HotNets, November 2025
We face rapid evolution in workloads, deployment settings, and heterogeneous hardware. As such, the design space of heuristics for most problems is complex and shifting in a context-dependent manner. Human developers often cannot discover “the right heuristics” fast enough. Meanwhile, learning-based systems have shown that it is possible to approach instance-optimality by finding the best policy for a given context by learning from data. However, neural approaches come at a steep cost: opaque behavior, complex training and deployment pipelines, inference overheads, and safety concerns that preclude adoption in many environments.
PolicySmith
TEMPLATE must be provided by user, which contains function signature, or a partial code stub, as well as natural language constraints, such as which libraries may be imported, the states it can access, and any behavioral or performance requirements. Then LLM would generate candidate heuristic functions. But of course, LLM can hallucinate, therefore, a user-defined CHECKER is necessary that enforces syntactic and semantic rules, and provides structured feedback to help generators stay within spec.

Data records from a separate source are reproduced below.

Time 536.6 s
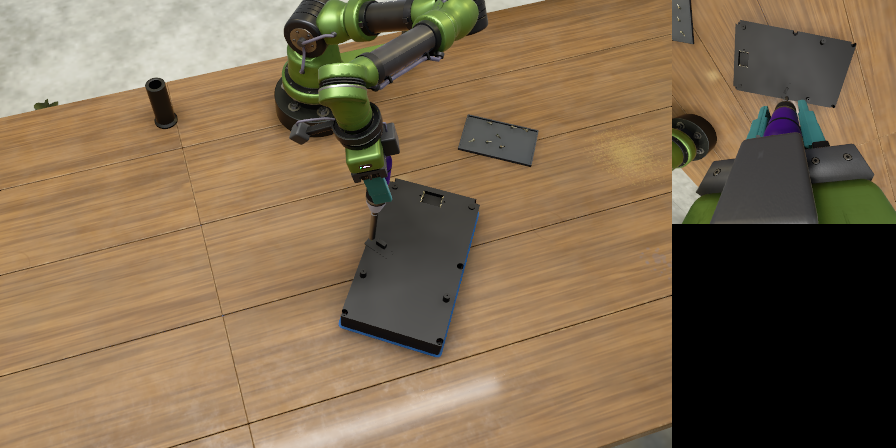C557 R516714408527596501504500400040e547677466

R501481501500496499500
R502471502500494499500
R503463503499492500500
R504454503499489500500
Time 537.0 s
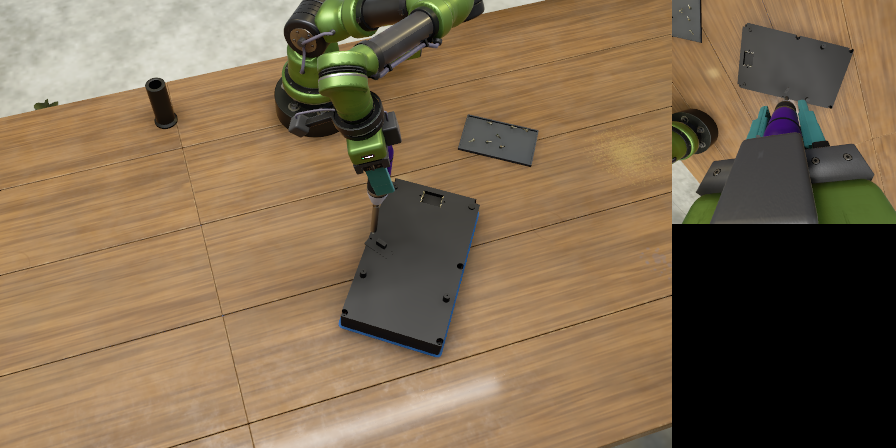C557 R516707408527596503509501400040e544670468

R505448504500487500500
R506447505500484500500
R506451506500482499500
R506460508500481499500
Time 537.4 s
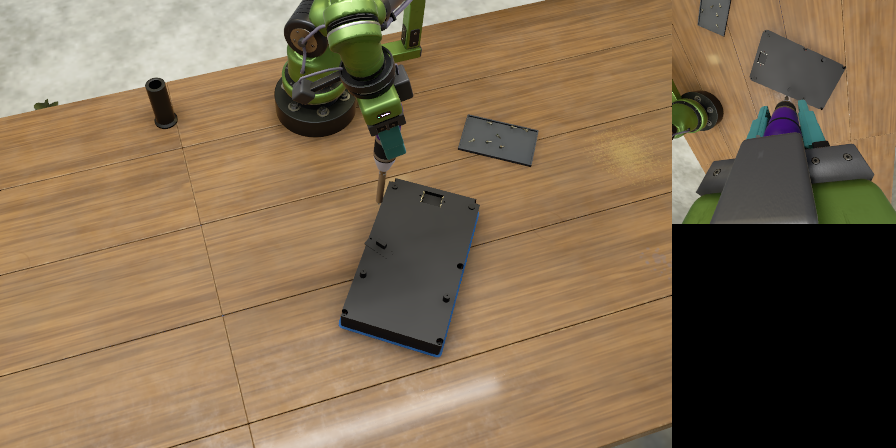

Once a candidate passes the CHECKER’s check, it gets evaluated by EVALUATOR and assigned a score, and the best-performing candidates are fed back as examples in the next round. This loop continues for several iterations, gradually steering the generator toward better-performing heuristic code. At the end, POLICYSMITH outputs a final heuristic tailored to the target context.
Case Study: Web Caching
In the web-caching case study, the paper applies PolicySmith to automatically synthesize cache eviction heuristics and evaluates them inside libCacheSim, treating a “context” as a specific (trace, cache size) pair and optimizing miss rate at a cache size set to 10% of the trace footprint. To keep synthesis reliable while still expressive, they fix the implementation to a template where cached objects are managed in a priority queue, and the LLM generates only a single function, priority(), which updates an object’s score on access/insertion and evicts the lowest-score item; priority() can use per-object signals (e.g., recency/frequency/size), aggregate statistics, and a short history of recent evictions. They note this design may add O(log N) update overhead per access (because of the priority queue), and suggest approximate structures if that cost is too high in practice.
The search is seeded with simple policies like LRU/LFU and run as an iterative generate-and-test loop (20 rounds, 25 candidates per round, feeding back the top performers), repeated per trace to produce multiple heuristics. On their target traces, the synthesized heuristic for that context matches or beats a suite of 14 baseline eviction policies, and some heuristics retain strong performance across other traces in the same dataset (e.g., Heuristic A wins on 48% of CloudPhysics traces; Heuristic X on 64% of MSR traces), indicating partial within-dataset transfer rather than purely trace-specific tuning. They also report the optimization is inexpensive in practice, with a full search run taking only a few CPU-hours and low single-digit dollars of API cost across their runs.
Case Study: Congestion Control
In this case study, they focused on being able to implement a working heuristic code in a largely strict and constrained environment instead of chasing more optimal heuristic.
Only cong_control, the decision function for TCP congestion control in Linux kernel, is exposed to GENERATOR.
TEMPLATE is implemented as a Linux kernel module, and it provides history arrays – time series arrays that capture smoothed versions of these metrics over the last 10 RTT intervals.
An eBPF probe is attached to cong_control. Whenever the function is run, the LLM-generated BPF program also executes. The BPF verifier acts as CHECKER. The eBPF program executes the generated logic, computes the updated decision, and writes the result to a BPF map.
They generated 100 candidate congestion control heuristics and attempted to compile them into eBPF programs. Only 63% of the candidates passed the eBPF verifier on the first try, and an additional 19% successfully compiled after the GENERATOR was provided with the stderr. The most common causes of errors were the use of floating-point arithmetic and missing checks for division by zero.